Ian Frazier, interviewed by Daniel Drake
“What makes for a good piece of written humor is another of the mysteries of art.”

This article is part of a regular series of conversations with the Review’s contributors; read past ones here and sign up for our e-mail newsletter to get them delivered to your inbox each week.

Ian Frazier

Farrar, Straus and Giroux

Ian Frazier

“Weird,” wrote Ian Frazier for the NYR Online on August 13, “[Tim] Walz’s now famous one-word description of Trump & Co. is solidly Nebraskan and from the school of Carson.” This forthright Midwestern quality, Frazier argues, is what distinguishes Kamala Harris’s running mate from the last several generations of presidential and vice-presidential candidates. “Governor and Mrs. Walz lift my spirits because they break the Democrats’ pattern of seeming to prefer the coasts.”

Frazier, an Ohioan, is the author of more than a dozen books, including Great Plains (1989), a travelogue-cum-history of the plains states; On the Rez (2000), an account of life in the Oglala Sioux nation; and several collections of reporting, travel writing, and humor.

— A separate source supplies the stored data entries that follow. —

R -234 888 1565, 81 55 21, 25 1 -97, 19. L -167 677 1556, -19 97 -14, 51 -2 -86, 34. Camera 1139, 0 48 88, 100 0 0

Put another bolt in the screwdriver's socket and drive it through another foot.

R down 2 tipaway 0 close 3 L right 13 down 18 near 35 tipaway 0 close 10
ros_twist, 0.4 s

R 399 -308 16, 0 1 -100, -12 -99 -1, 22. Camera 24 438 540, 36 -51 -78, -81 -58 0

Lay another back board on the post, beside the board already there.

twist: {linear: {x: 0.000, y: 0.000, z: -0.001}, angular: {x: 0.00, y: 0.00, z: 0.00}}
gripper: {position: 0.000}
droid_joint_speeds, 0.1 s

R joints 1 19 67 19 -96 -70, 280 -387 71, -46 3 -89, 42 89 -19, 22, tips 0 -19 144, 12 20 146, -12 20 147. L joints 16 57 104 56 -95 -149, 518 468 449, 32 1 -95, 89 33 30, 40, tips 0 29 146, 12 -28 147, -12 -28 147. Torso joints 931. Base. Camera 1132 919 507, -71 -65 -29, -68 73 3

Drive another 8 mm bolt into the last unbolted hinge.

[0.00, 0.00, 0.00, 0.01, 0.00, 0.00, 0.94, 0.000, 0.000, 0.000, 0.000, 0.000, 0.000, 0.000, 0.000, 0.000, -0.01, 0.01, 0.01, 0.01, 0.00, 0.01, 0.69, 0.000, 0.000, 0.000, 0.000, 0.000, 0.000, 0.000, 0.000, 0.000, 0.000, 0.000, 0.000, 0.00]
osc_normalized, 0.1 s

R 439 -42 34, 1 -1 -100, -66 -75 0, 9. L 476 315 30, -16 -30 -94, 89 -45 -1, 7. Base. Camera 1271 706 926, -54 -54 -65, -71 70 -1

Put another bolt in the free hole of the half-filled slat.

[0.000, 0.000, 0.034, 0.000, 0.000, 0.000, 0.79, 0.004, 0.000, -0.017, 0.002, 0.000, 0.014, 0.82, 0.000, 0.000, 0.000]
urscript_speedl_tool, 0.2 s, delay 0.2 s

He has been a regular contributor to The New Yorker since 1974, and he has been writing for the Review since 2000, where he has written about Crazy Horse, the Arctic, James Agee, and American farming. His most recent book, Paradise Bronx: The Life and Times of New York’s Greatest Borough, was published this month.

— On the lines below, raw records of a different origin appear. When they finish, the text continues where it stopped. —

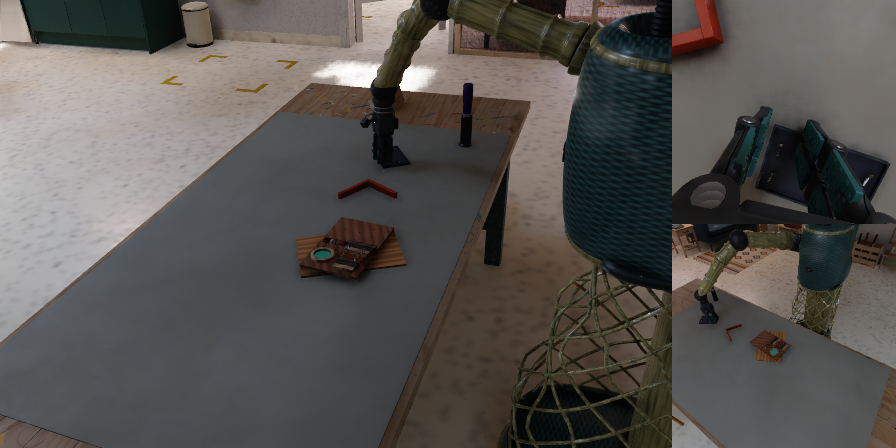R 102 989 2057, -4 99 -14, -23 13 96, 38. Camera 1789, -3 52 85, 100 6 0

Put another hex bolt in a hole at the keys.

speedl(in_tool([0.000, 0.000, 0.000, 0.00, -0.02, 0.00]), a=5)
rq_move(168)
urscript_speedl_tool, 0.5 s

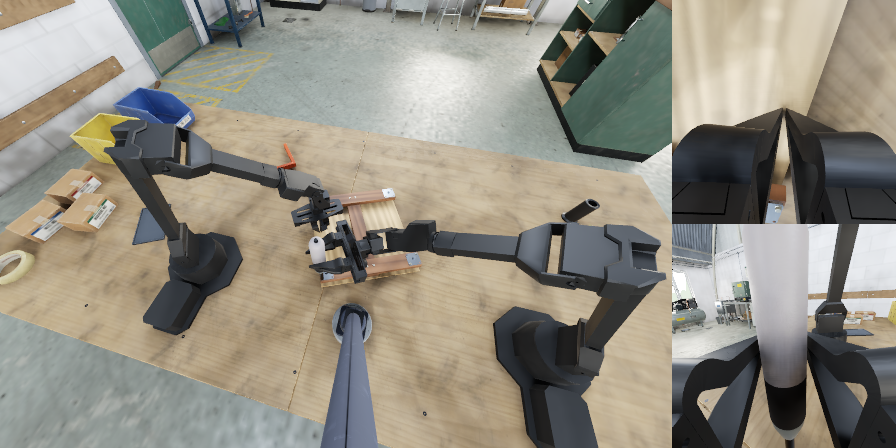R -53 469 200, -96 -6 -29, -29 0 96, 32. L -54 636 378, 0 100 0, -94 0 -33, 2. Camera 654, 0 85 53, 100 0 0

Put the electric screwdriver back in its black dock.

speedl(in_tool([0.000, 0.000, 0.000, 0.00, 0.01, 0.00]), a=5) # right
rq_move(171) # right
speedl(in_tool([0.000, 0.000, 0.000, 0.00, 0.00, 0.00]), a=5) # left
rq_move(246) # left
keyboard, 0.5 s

This week I e-mailed Frazier to ask him about the charms of the Midwest, the tradition of Native American comedy, and how to write a good Shouts and Murmurs column.

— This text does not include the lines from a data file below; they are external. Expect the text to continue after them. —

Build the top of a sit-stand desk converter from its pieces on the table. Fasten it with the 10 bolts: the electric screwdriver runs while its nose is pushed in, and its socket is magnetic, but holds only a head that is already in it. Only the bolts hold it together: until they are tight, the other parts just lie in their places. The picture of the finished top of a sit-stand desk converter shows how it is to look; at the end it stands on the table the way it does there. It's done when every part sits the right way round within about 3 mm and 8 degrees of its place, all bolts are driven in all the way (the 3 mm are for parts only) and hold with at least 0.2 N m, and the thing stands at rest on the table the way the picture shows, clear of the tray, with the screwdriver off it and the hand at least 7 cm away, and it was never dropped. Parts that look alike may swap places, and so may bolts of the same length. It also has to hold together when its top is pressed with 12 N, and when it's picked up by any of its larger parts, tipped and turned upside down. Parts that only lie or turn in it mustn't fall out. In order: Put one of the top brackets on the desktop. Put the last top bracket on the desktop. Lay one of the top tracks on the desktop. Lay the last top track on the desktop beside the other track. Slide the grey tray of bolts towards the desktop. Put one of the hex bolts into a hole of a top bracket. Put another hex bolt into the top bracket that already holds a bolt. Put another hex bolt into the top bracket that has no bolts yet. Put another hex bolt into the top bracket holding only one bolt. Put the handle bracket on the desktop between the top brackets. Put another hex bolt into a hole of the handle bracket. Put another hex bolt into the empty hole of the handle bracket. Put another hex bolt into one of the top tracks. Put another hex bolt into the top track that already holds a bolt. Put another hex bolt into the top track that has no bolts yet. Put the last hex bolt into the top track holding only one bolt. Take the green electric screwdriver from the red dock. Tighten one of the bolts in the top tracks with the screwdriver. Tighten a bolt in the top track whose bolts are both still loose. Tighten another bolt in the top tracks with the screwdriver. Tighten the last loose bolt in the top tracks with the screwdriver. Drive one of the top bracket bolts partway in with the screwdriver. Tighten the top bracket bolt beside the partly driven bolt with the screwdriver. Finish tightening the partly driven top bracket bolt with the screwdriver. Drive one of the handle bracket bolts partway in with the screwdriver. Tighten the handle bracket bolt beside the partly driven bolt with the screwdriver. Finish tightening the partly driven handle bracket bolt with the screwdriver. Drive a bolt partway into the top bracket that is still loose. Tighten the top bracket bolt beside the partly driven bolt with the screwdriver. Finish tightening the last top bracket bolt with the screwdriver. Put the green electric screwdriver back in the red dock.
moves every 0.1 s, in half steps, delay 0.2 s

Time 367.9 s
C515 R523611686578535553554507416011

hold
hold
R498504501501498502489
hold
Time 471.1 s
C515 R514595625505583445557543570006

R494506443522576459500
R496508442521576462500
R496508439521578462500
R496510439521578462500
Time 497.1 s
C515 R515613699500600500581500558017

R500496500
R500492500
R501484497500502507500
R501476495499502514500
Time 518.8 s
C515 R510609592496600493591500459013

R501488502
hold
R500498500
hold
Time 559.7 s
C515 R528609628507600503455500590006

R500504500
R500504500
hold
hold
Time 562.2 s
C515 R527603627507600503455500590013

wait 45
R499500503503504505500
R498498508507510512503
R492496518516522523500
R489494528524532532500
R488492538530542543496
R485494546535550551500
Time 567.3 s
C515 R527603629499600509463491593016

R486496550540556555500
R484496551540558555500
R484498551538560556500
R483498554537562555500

Daniel Drake: You mention your formative time in Chadron, Nebraska—which I take to be time you spent in part researching Great Plains. What drew you there in the first place, or, put another way, how did you decide to focus on that part of the Midwest instead of, say, your home state, Ohio? (Incidentally, as a Chicagoan, I understand Ohio to be debatably Midwestern—I’d be curious for your thoughts on that matter, too!)

Ian Frazier: I spent time in Chadron researching two books: Great Plains and On the Rez. For the first, I was working at the Museum of the Fur Trade, which has a lot of research materials about the plains in the early to mid-nineteenth century. I also used the archives at the Fort Robinson History Center, in nearby Crawford, for information about the killing of Crazy Horse. I had already published a collection of reporting pieces and a collection of humorous essays, but Great Plains was my first long nonfiction book. I did it because I was living in Montana and I loved driving on the plains.

For On the Rez, I stayed in Chadron because it’s near Pine Ridge (in South Dakota), and the book is mostly about the Oglala Sioux reservation there. Additionally, the library at Chadron College has the archives of local newspapers on microfilm, another source of information about Pine Ridge.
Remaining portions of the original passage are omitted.